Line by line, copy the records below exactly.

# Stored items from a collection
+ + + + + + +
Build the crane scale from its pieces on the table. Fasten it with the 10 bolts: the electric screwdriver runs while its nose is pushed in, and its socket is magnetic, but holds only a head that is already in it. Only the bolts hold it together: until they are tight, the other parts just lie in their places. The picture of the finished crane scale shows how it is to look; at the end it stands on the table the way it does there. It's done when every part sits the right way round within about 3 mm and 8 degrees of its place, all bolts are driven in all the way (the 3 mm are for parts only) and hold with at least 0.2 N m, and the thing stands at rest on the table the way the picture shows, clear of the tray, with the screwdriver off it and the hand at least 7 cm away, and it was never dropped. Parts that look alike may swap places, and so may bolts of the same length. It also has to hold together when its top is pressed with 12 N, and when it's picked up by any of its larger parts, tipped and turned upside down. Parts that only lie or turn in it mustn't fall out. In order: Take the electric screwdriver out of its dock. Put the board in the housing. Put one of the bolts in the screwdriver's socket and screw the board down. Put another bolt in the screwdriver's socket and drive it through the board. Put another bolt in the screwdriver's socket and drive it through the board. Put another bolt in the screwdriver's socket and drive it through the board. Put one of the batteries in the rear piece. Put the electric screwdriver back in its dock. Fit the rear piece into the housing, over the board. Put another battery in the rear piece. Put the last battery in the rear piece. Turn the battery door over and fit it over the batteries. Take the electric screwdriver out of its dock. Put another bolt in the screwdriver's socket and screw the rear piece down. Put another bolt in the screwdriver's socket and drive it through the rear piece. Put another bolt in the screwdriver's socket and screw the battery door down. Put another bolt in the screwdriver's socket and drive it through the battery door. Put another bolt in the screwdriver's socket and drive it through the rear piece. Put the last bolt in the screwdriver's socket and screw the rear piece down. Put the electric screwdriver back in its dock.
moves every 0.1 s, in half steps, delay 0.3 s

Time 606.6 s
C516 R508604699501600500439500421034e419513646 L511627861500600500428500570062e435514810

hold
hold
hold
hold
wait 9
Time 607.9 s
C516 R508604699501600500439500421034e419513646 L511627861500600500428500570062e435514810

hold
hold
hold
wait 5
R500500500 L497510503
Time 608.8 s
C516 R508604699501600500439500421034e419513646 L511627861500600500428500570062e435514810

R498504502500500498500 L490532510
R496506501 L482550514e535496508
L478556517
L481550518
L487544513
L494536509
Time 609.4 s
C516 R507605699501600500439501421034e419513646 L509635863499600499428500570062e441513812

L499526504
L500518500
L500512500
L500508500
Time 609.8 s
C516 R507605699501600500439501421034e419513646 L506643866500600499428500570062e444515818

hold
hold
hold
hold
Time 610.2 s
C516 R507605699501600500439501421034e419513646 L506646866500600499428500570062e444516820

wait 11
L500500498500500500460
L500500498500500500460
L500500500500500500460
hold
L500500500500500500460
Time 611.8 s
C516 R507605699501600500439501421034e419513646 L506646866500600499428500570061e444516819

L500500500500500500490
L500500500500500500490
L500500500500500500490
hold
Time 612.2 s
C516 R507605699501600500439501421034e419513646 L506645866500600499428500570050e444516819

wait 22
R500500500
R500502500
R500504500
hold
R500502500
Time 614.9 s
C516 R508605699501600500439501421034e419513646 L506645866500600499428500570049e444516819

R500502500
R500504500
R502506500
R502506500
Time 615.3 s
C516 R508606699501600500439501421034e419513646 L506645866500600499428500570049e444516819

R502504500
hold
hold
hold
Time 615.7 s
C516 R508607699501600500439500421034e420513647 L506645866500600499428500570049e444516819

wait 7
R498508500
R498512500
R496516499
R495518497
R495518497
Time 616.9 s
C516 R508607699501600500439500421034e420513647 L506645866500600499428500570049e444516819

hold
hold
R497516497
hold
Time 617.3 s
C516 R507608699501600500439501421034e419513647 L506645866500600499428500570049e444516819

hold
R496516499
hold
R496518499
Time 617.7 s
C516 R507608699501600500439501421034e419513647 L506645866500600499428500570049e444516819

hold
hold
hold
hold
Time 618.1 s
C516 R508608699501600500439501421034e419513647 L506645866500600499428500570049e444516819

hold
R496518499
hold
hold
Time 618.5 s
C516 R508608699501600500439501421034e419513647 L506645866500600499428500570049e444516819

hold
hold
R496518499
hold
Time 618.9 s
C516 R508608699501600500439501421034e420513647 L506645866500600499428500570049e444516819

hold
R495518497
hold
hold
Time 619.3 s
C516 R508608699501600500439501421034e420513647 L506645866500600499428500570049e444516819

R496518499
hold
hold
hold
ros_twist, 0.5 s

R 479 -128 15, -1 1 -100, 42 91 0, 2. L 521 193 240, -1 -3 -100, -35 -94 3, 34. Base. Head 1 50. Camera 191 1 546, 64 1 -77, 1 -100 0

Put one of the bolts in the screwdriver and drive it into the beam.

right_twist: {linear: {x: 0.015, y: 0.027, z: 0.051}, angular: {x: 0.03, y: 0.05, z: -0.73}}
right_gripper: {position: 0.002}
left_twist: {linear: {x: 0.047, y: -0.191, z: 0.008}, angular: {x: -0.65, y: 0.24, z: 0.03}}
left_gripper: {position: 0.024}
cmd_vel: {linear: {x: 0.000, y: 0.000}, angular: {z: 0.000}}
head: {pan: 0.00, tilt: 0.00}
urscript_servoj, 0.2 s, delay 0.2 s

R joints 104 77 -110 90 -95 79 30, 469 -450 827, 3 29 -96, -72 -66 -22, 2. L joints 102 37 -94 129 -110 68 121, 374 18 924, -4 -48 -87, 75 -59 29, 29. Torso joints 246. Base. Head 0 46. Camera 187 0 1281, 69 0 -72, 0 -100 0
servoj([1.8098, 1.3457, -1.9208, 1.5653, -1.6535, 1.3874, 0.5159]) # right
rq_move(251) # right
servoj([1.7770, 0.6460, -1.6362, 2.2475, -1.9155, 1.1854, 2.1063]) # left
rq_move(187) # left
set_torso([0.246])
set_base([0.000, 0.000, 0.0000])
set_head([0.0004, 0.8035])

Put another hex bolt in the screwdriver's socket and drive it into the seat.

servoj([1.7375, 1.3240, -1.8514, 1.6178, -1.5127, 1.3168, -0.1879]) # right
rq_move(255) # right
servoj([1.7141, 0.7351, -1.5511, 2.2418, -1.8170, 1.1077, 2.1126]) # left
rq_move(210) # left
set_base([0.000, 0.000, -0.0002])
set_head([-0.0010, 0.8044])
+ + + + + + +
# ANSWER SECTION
Build the crane scale from its pieces on the table. Fasten it with the 10 bolts: the electric screwdriver runs while its nose is pushed in, and its socket is magnetic, but holds only a head that is already in it. Only the bolts hold it together: until they are tight, the other parts just lie in their places. The picture of the finished crane scale shows how it is to look; at the end it stands on the table the way it does there. It's done when every part sits the right way round within about 3 mm and 8 degrees of its place, all bolts are driven in all the way (the 3 mm are for parts only) and hold with at least 0.2 N m, and the thing stands at rest on the table the way the picture shows, clear of the tray, with the screwdriver off it and the hand at least 7 cm away, and it was never dropped. Parts that look alike may swap places, and so may bolts of the same length. It also has to hold together when its top is pressed with 12 N, and when it's picked up by any of its larger parts, tipped and turned upside down. Parts that only lie or turn in it mustn't fall out. In order: Take the electric screwdriver out of its dock. Put the board in the housing. Put one of the bolts in the screwdriver's socket and screw the board down. Put another bolt in the screwdriver's socket and drive it through the board. Put another bolt in the screwdriver's socket and drive it through the board. Put another bolt in the screwdriver's socket and drive it through the board. Put one of the batteries in the rear piece. Put the electric screwdriver back in its dock. Fit the rear piece into the housing, over the board. Put another battery in the rear piece. Put the last battery in the rear piece. Turn the battery door over and fit it over the batteries. Take the electric screwdriver out of its dock. Put another bolt in the screwdriver's socket and screw the rear piece down. Put another bolt in the screwdriver's socket and drive it through the rear piece. Put another bolt in the screwdriver's socket and screw the battery door down. Put another bolt in the screwdriver's socket and drive it through the battery door. Put another bolt in the screwdriver's socket and drive it through the rear piece. Put the last bolt in the screwdriver's socket and screw the rear piece down. Put the electric screwdriver back in its dock.
moves every 0.1 s, in half steps, delay 0.3 s

Time 606.6 s
C516 R508604699501600500439500421034e419513646 L511627861500600500428500570062e435514810

hold
hold
hold
hold
wait 9
Time 607.9 s
C516 R508604699501600500439500421034e419513646 L511627861500600500428500570062e435514810

hold
hold
hold
wait 5
R500500500 L497510503
Time 608.8 s
C516 R508604699501600500439500421034e419513646 L511627861500600500428500570062e435514810

R498504502500500498500 L490532510
R496506501 L482550514e535496508
L478556517
L481550518
L487544513
L494536509
Time 609.4 s
C516 R507605699501600500439501421034e419513646 L509635863499600499428500570062e441513812

L499526504
L500518500
L500512500
L500508500
Time 609.8 s
C516 R507605699501600500439501421034e419513646 L506643866500600499428500570062e444515818

hold
hold
hold
hold
Time 610.2 s
C516 R507605699501600500439501421034e419513646 L506646866500600499428500570062e444516820

wait 11
L500500498500500500460
L500500498500500500460
L500500500500500500460
hold
L500500500500500500460
Time 611.8 s
C516 R507605699501600500439501421034e419513646 L506646866500600499428500570061e444516819

L500500500500500500490
L500500500500500500490
L500500500500500500490
hold
Time 612.2 s
C516 R507605699501600500439501421034e419513646 L506645866500600499428500570050e444516819

wait 22
R500500500
R500502500
R500504500
hold
R500502500
Time 614.9 s
C516 R508605699501600500439501421034e419513646 L506645866500600499428500570049e444516819

R500502500
R500504500
R502506500
R502506500
Time 615.3 s
C516 R508606699501600500439501421034e419513646 L506645866500600499428500570049e444516819

R502504500
hold
hold
hold
Time 615.7 s
C516 R508607699501600500439500421034e420513647 L506645866500600499428500570049e444516819

wait 7
R498508500
R498512500
R496516499
R495518497
R495518497
Time 616.9 s
C516 R508607699501600500439500421034e420513647 L506645866500600499428500570049e444516819

hold
hold
R497516497
hold
Time 617.3 s
C516 R507608699501600500439501421034e419513647 L506645866500600499428500570049e444516819

hold
R496516499
hold
R496518499
Time 617.7 s
C516 R507608699501600500439501421034e419513647 L506645866500600499428500570049e444516819

hold
hold
hold
hold
Time 618.1 s
C516 R508608699501600500439501421034e419513647 L506645866500600499428500570049e444516819

hold
R496518499
hold
hold
Time 618.5 s
C516 R508608699501600500439501421034e419513647 L506645866500600499428500570049e444516819

hold
hold
R496518499
hold
Time 618.9 s
C516 R508608699501600500439501421034e420513647 L506645866500600499428500570049e444516819

hold
R495518497
hold
hold
Time 619.3 s
C516 R508608699501600500439501421034e420513647 L506645866500600499428500570049e444516819

R496518499
hold
hold
hold
ros_twist, 0.5 s

R 479 -128 15, -1 1 -100, 42 91 0, 2. L 521 193 240, -1 -3 -100, -35 -94 3, 34. Base. Head 1 50. Camera 191 1 546, 64 1 -77, 1 -100 0

Put one of the bolts in the screwdriver and drive it into the beam.

right_twist: {linear: {x: 0.015, y: 0.027, z: 0.051}, angular: {x: 0.03, y: 0.05, z: -0.73}}
right_gripper: {position: 0.002}
left_twist: {linear: {x: 0.047, y: -0.191, z: 0.008}, angular: {x: -0.65, y: 0.24, z: 0.03}}
left_gripper: {position: 0.024}
cmd_vel: {linear: {x: 0.000, y: 0.000}, angular: {z: 0.000}}
head: {pan: 0.00, tilt: 0.00}
urscript_servoj, 0.2 s, delay 0.2 s

R joints 104 77 -110 90 -95 79 30, 469 -450 827, 3 29 -96, -72 -66 -22, 2. L joints 102 37 -94 129 -110 68 121, 374 18 924, -4 -48 -87, 75 -59 29, 29. Torso joints 246. Base. Head 0 46. Camera 187 0 1281, 69 0 -72, 0 -100 0
servoj([1.8098, 1.3457, -1.9208, 1.5653, -1.6535, 1.3874, 0.5159]) # right
rq_move(251) # right
servoj([1.7770, 0.6460, -1.6362, 2.2475, -1.9155, 1.1854, 2.1063]) # left
rq_move(187) # left
set_torso([0.246])
set_base([0.000, 0.000, 0.0000])
set_head([0.0004, 0.8035])

Put another hex bolt in the screwdriver's socket and drive it into the seat.

servoj([1.7375, 1.3240, -1.8514, 1.6178, -1.5127, 1.3168, -0.1879]) # right
rq_move(255) # right
servoj([1.7141, 0.7351, -1.5511, 2.2418, -1.8170, 1.1077, 2.1126]) # left
rq_move(210) # left
set_base([0.000, 0.000, -0.0002])
set_head([-0.0010, 0.8044])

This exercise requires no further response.